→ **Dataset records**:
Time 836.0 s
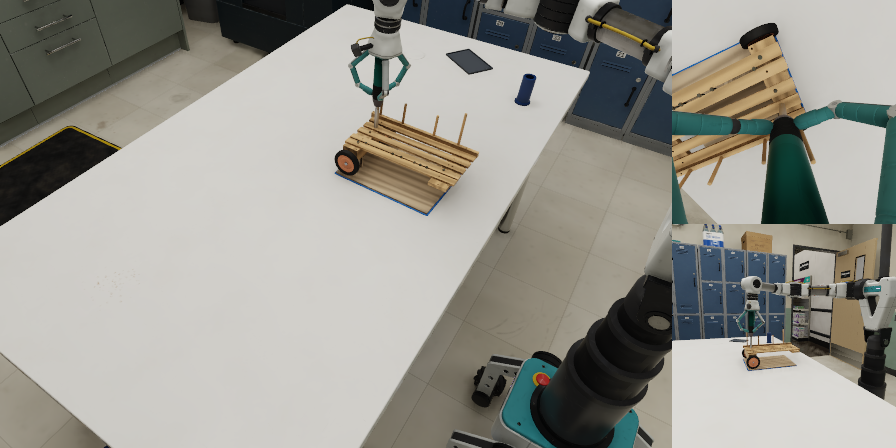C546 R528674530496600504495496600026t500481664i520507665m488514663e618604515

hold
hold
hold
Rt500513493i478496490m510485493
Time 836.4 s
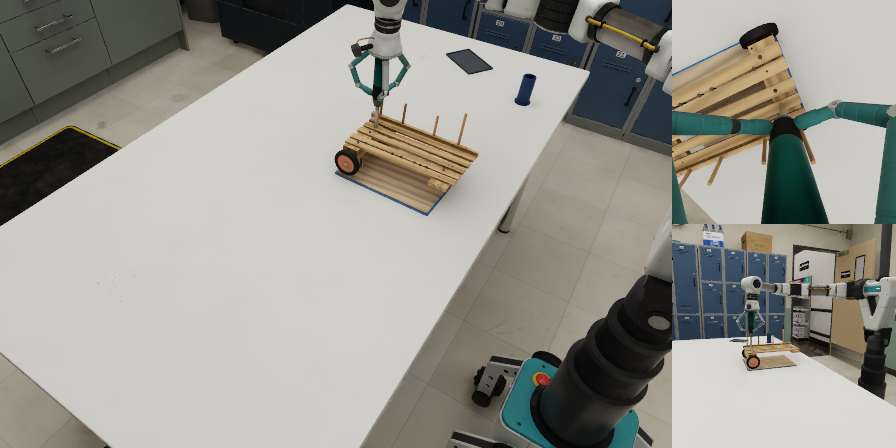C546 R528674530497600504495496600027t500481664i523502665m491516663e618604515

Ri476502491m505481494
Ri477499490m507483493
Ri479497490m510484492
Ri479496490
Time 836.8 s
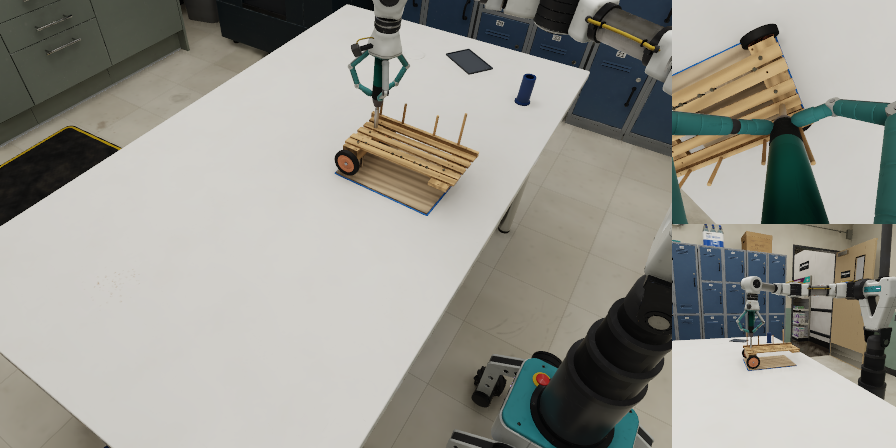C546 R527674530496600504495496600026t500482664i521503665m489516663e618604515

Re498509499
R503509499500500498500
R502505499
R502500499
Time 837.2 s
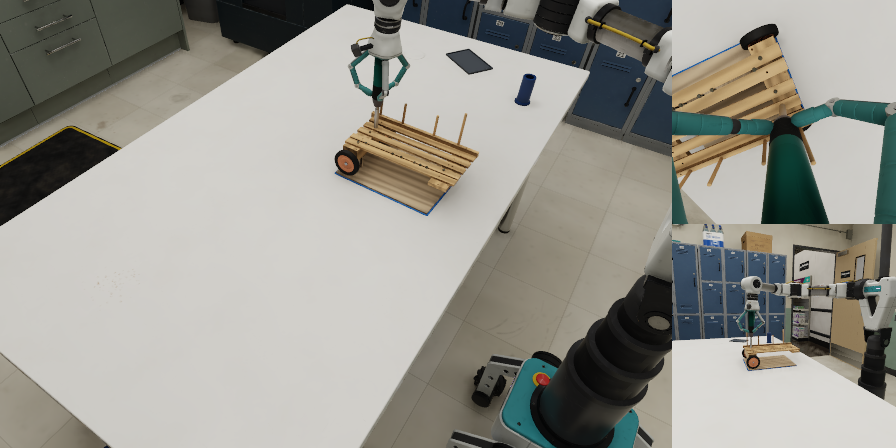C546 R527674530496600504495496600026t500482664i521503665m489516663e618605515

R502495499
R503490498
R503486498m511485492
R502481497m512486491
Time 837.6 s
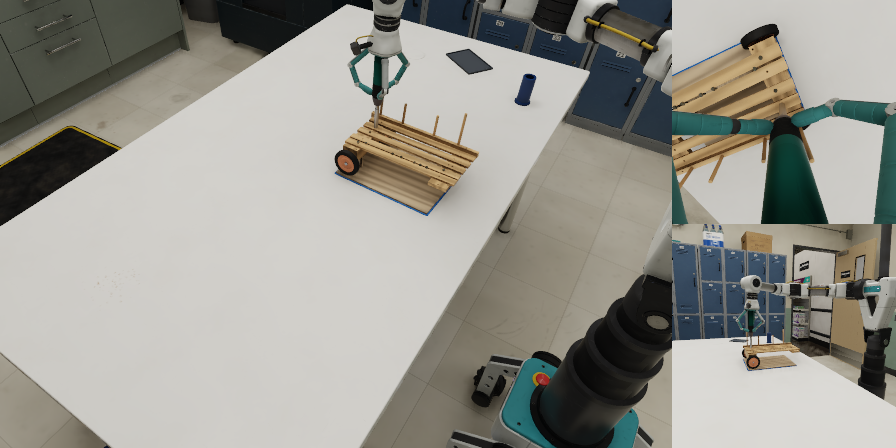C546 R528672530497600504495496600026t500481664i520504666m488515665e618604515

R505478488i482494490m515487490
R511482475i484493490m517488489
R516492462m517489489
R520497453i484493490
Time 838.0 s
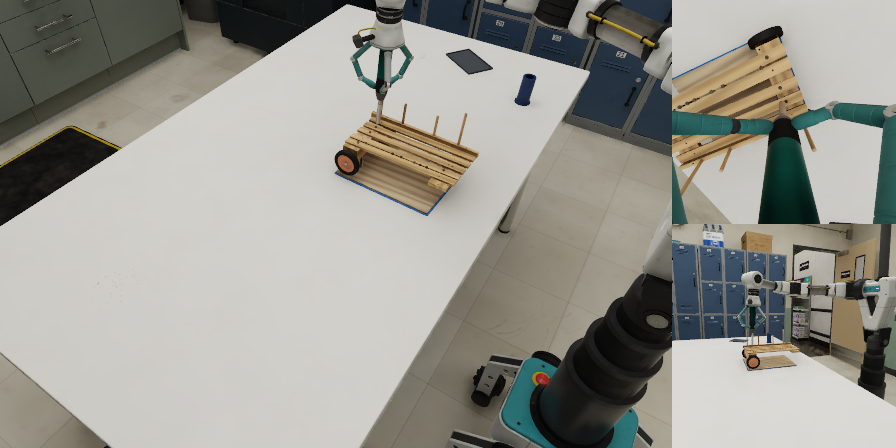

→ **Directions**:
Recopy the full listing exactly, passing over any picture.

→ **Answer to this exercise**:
Time 836.0 s
C546 R528674530496600504495496600026t500481664i520507665m488514663e618604515

hold
hold
hold
Rt500513493i478496490m510485493
Time 836.4 s
C546 R528674530497600504495496600027t500481664i523502665m491516663e618604515

Ri476502491m505481494
Ri477499490m507483493
Ri479497490m510484492
Ri479496490
Time 836.8 s
C546 R527674530496600504495496600026t500482664i521503665m489516663e618604515

Re498509499
R503509499500500498500
R502505499
R502500499
Time 837.2 s
C546 R527674530496600504495496600026t500482664i521503665m489516663e618605515

R502495499
R503490498
R503486498m511485492
R502481497m512486491
Time 837.6 s
C546 R528672530497600504495496600026t500481664i520504666m488515665e618604515

R505478488i482494490m515487490
R511482475i484493490m517488489
R516492462m517489489
R520497453i484493490
Time 838.0 s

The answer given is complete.